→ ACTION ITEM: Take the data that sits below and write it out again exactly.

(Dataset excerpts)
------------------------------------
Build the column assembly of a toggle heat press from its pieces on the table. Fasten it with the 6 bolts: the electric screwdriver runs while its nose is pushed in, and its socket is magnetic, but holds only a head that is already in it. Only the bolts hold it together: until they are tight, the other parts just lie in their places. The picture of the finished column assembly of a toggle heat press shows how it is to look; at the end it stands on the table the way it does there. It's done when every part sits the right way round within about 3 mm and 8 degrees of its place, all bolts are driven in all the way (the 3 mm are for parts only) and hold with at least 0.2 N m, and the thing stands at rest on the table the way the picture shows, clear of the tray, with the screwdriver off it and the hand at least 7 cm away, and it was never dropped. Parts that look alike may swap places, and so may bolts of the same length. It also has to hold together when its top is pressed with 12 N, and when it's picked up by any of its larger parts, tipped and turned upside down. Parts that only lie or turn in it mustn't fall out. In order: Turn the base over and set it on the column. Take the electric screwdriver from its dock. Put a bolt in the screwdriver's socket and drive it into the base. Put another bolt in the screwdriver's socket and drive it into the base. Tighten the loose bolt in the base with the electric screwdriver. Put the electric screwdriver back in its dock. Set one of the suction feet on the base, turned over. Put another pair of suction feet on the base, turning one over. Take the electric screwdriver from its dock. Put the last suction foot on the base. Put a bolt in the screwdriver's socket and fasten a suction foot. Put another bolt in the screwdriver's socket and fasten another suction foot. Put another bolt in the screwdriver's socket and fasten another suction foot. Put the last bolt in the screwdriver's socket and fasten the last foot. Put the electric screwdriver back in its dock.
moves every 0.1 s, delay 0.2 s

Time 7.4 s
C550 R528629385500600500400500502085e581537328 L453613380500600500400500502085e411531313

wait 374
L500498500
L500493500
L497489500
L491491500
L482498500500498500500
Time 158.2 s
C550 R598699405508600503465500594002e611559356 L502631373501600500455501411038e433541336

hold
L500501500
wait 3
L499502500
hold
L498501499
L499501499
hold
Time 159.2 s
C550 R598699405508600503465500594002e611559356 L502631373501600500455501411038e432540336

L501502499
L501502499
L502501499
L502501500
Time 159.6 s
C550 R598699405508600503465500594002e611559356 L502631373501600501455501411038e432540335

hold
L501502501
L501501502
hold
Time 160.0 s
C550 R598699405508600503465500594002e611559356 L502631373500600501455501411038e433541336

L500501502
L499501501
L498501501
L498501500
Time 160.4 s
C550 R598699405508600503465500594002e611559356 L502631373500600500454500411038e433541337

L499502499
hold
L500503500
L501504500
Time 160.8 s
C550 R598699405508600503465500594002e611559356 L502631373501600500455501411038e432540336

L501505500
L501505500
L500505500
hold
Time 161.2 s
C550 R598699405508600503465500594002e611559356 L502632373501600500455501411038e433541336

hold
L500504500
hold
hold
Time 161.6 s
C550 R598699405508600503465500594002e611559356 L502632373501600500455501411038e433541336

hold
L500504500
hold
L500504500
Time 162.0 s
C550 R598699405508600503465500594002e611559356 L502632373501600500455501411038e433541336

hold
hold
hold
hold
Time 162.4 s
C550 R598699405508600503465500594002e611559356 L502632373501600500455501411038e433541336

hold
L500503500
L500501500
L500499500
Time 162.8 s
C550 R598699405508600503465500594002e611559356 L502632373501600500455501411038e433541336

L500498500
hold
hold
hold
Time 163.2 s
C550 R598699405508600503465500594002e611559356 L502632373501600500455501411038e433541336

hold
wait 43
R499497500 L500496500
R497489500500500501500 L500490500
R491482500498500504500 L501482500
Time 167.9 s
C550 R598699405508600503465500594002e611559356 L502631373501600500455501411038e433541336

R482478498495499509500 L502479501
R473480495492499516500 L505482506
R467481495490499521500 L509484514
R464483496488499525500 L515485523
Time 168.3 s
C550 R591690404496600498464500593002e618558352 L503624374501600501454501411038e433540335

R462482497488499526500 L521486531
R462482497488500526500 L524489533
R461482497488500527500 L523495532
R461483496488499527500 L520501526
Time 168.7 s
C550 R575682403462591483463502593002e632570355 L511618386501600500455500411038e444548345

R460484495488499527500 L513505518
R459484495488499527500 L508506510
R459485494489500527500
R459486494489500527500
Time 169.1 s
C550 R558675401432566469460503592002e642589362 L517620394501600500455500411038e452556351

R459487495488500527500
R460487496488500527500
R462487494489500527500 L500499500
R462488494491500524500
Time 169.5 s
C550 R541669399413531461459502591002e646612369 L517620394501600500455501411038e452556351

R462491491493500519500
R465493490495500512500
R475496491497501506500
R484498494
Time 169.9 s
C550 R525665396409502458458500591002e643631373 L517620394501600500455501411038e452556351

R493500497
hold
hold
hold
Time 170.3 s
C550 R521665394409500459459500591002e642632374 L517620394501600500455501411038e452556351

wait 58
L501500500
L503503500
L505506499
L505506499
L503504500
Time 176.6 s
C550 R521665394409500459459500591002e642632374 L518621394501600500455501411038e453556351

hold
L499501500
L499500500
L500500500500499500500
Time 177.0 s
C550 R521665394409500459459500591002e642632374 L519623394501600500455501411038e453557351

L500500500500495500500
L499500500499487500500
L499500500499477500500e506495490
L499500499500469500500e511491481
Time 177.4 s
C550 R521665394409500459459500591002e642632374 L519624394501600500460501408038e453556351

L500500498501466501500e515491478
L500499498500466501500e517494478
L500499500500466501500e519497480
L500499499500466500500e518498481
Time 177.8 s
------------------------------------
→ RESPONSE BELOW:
Build the column assembly of a toggle heat press from its pieces on the table. Fasten it with the 6 bolts: the electric screwdriver runs while its nose is pushed in, and its socket is magnetic, but holds only a head that is already in it. Only the bolts hold it together: until they are tight, the other parts just lie in their places. The picture of the finished column assembly of a toggle heat press shows how it is to look; at the end it stands on the table the way it does there. It's done when every part sits the right way round within about 3 mm and 8 degrees of its place, all bolts are driven in all the way (the 3 mm are for parts only) and hold with at least 0.2 N m, and the thing stands at rest on the table the way the picture shows, clear of the tray, with the screwdriver off it and the hand at least 7 cm away, and it was never dropped. Parts that look alike may swap places, and so may bolts of the same length. It also has to hold together when its top is pressed with 12 N, and when it's picked up by any of its larger parts, tipped and turned upside down. Parts that only lie or turn in it mustn't fall out. In order: Turn the base over and set it on the column. Take the electric screwdriver from its dock. Put a bolt in the screwdriver's socket and drive it into the base. Put another bolt in the screwdriver's socket and drive it into the base. Tighten the loose bolt in the base with the electric screwdriver. Put the electric screwdriver back in its dock. Set one of the suction feet on the base, turned over. Put another pair of suction feet on the base, turning one over. Take the electric screwdriver from its dock. Put the last suction foot on the base. Put a bolt in the screwdriver's socket and fasten a suction foot. Put another bolt in the screwdriver's socket and fasten another suction foot. Put another bolt in the screwdriver's socket and fasten another suction foot. Put the last bolt in the screwdriver's socket and fasten the last foot. Put the electric screwdriver back in its dock.
moves every 0.1 s, delay 0.2 s

Time 7.4 s
C550 R528629385500600500400500502085e581537328 L453613380500600500400500502085e411531313

wait 374
L500498500
L500493500
L497489500
L491491500
L482498500500498500500
Time 158.2 s
C550 R598699405508600503465500594002e611559356 L502631373501600500455501411038e433541336

hold
L500501500
wait 3
L499502500
hold
L498501499
L499501499
hold
Time 159.2 s
C550 R598699405508600503465500594002e611559356 L502631373501600500455501411038e432540336

L501502499
L501502499
L502501499
L502501500
Time 159.6 s
C550 R598699405508600503465500594002e611559356 L502631373501600501455501411038e432540335

hold
L501502501
L501501502
hold
Time 160.0 s
C550 R598699405508600503465500594002e611559356 L502631373500600501455501411038e433541336

L500501502
L499501501
L498501501
L498501500
Time 160.4 s
C550 R598699405508600503465500594002e611559356 L502631373500600500454500411038e433541337

L499502499
hold
L500503500
L501504500
Time 160.8 s
C550 R598699405508600503465500594002e611559356 L502631373501600500455501411038e432540336

L501505500
L501505500
L500505500
hold
Time 161.2 s
C550 R598699405508600503465500594002e611559356 L502632373501600500455501411038e433541336

hold
L500504500
hold
hold
Time 161.6 s
C550 R598699405508600503465500594002e611559356 L502632373501600500455501411038e433541336

hold
L500504500
hold
L500504500
Time 162.0 s
C550 R598699405508600503465500594002e611559356 L502632373501600500455501411038e433541336

hold
hold
hold
hold
Time 162.4 s
C550 R598699405508600503465500594002e611559356 L502632373501600500455501411038e433541336

hold
L500503500
L500501500
L500499500
Time 162.8 s
C550 R598699405508600503465500594002e611559356 L502632373501600500455501411038e433541336

L500498500
hold
hold
hold
Time 163.2 s
C550 R598699405508600503465500594002e611559356 L502632373501600500455501411038e433541336

hold
wait 43
R499497500 L500496500
R497489500500500501500 L500490500
R491482500498500504500 L501482500
Time 167.9 s
C550 R598699405508600503465500594002e611559356 L502631373501600500455501411038e433541336

R482478498495499509500 L502479501
R473480495492499516500 L505482506
R467481495490499521500 L509484514
R464483496488499525500 L515485523
Time 168.3 s
C550 R591690404496600498464500593002e618558352 L503624374501600501454501411038e433540335

R462482497488499526500 L521486531
R462482497488500526500 L524489533
R461482497488500527500 L523495532
R461483496488499527500 L520501526
Time 168.7 s
C550 R575682403462591483463502593002e632570355 L511618386501600500455500411038e444548345

R460484495488499527500 L513505518
R459484495488499527500 L508506510
R459485494489500527500
R459486494489500527500
Time 169.1 s
C550 R558675401432566469460503592002e642589362 L517620394501600500455500411038e452556351

R459487495488500527500
R460487496488500527500
R462487494489500527500 L500499500
R462488494491500524500
Time 169.5 s
C550 R541669399413531461459502591002e646612369 L517620394501600500455501411038e452556351

R462491491493500519500
R465493490495500512500
R475496491497501506500
R484498494
Time 169.9 s
C550 R525665396409502458458500591002e643631373 L517620394501600500455501411038e452556351

R493500497
hold
hold
hold
Time 170.3 s
C550 R521665394409500459459500591002e642632374 L517620394501600500455501411038e452556351

wait 58
L501500500
L503503500
L505506499
L505506499
L503504500
Time 176.6 s
C550 R521665394409500459459500591002e642632374 L518621394501600500455501411038e453556351

hold
L499501500
L499500500
L500500500500499500500
Time 177.0 s
C550 R521665394409500459459500591002e642632374 L519623394501600500455501411038e453557351

L500500500500495500500
L499500500499487500500
L499500500499477500500e506495490
L499500499500469500500e511491481
Time 177.4 s
C550 R521665394409500459459500591002e642632374 L519624394501600500460501408038e453556351

L500500498501466501500e515491478
L500499498500466501500e517494478
L500499500500466501500e519497480
L500499499500466500500e518498481
Time 177.8 s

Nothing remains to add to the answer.